‘Padre Angel’

July 2023 

There’s an old saying that goes: ‘You can do a great deal of good in the world, as long as you don’t mind who gets the credit for it’. As anyone who knew him will agree, this perfectly sums up the genial, generous approach to life, and to Camino projects in particular, exemplified by the late D. Angel Fernández de Aránguiz, better known as ‘Padre Angel’.

When I first met him, back in 1989, he was the much-loved Principal of the residential college in Veguëllina de Orbigo, León, run by the ‘Padres Pallottinos’, the teaching Order founded by the Italian priest Antonio Pallotti. Later, as its Superior in Spain, he was based in Ponferrada, and later still, at Carranza, in his native Basque country, as Administrator of the Order’s retreat centre.

These would have been full-time jobs for most of us, but Padre Angel was not just highly capable, but endlessly sociable and energetic, and even more so once he became involved with the pilgrimage to Compostela. By the early 90s, pilgrim numbers were rising and the associations of ‘Amigos del Camino’ along the Camino Frances were seeking links with similar groups outside Spain. Angel’s fluent German enabled him to bring Spanish and German organisations together to create seven pilgrim albergues along the route. If you have ever stayed in the albergues in Azofra, Hospital de Orbigo, Santibañez de Valdeiglesias, Foncebadon, El Acebo, Ponferrada or La Faba, you can say ‘thank you’ to Padre Angel, who shepherded each of them into being. His guiding spirit was everywhere, from persuading donors to finance them to organising working parties to build them and later, to finding the furniture. Add to this the fact that several were built with the help of dozens of young people from both countries, for whom these projects became milestones in acquiring life skills. The result has been an ever-widening circle of good for the benefit of pilgrims, set in motion by a remarkable man who never sought or accepted personal recognition.   

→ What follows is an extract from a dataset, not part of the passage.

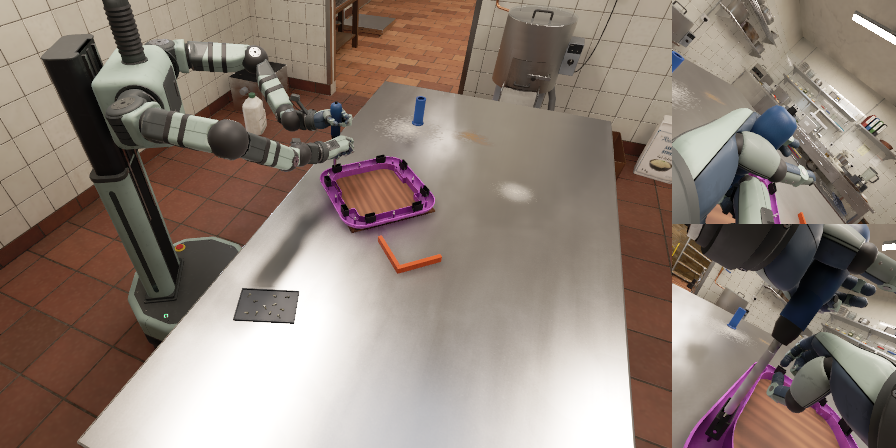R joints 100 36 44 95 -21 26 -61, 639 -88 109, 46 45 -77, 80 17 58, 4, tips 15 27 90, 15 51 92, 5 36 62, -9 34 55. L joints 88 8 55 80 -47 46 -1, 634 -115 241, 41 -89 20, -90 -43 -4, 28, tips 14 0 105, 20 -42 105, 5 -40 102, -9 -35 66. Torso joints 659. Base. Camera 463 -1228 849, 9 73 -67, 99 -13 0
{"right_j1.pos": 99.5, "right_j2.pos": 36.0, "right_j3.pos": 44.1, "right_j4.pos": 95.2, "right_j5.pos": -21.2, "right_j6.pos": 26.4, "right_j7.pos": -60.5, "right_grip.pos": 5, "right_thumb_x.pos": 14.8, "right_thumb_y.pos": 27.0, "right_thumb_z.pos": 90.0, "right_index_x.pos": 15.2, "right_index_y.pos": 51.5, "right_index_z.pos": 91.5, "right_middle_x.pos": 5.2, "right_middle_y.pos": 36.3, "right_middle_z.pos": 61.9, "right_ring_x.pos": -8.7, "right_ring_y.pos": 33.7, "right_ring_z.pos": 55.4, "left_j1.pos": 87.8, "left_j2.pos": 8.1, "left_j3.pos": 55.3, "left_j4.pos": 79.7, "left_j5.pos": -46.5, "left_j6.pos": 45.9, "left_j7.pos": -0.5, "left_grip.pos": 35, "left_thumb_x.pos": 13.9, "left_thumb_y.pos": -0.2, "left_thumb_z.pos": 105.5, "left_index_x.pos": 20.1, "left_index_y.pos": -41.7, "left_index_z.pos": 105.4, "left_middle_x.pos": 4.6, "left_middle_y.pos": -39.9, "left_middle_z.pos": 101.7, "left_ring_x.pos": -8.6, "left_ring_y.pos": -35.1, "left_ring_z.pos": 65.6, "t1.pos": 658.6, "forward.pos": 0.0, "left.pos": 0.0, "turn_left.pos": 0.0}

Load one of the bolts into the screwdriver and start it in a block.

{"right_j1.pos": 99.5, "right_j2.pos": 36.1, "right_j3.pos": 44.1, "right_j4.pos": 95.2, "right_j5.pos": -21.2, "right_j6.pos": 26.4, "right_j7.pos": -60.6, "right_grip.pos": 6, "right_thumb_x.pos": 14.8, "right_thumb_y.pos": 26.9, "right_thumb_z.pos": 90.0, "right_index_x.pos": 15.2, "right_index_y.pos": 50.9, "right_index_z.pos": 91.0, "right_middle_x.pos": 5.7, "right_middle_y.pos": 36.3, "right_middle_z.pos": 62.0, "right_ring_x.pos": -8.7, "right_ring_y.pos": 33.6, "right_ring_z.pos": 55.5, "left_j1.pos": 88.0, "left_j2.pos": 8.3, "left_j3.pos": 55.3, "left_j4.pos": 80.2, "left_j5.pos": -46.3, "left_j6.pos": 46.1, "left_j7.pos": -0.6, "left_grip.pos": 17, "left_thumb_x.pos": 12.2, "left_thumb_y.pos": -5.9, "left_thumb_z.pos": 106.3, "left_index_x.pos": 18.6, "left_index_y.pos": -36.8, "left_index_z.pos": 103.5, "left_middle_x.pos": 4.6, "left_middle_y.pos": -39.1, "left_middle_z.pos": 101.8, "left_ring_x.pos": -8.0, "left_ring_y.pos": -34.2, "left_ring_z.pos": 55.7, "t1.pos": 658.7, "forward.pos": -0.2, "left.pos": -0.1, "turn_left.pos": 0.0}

I’ve said nothing about his work for the Archicofradia de Santiago Apostol, nor about the book he co-authored with a German friend and later translated into Spanish as El Camino Lleva a Casa (and I into English as Pilgrim Journey, Homeward Way). For years, around the edges of his other responsibilities, he acted as a guide for the German tour group Biblische Reisen, introducing travellers to the art and architecture of Spain’s pilgrimage roads.

Padre Angel died on 13 June 2009. He remains unrecognised by officialdom, but Camino friends revere and miss him still, and the good he did lives on.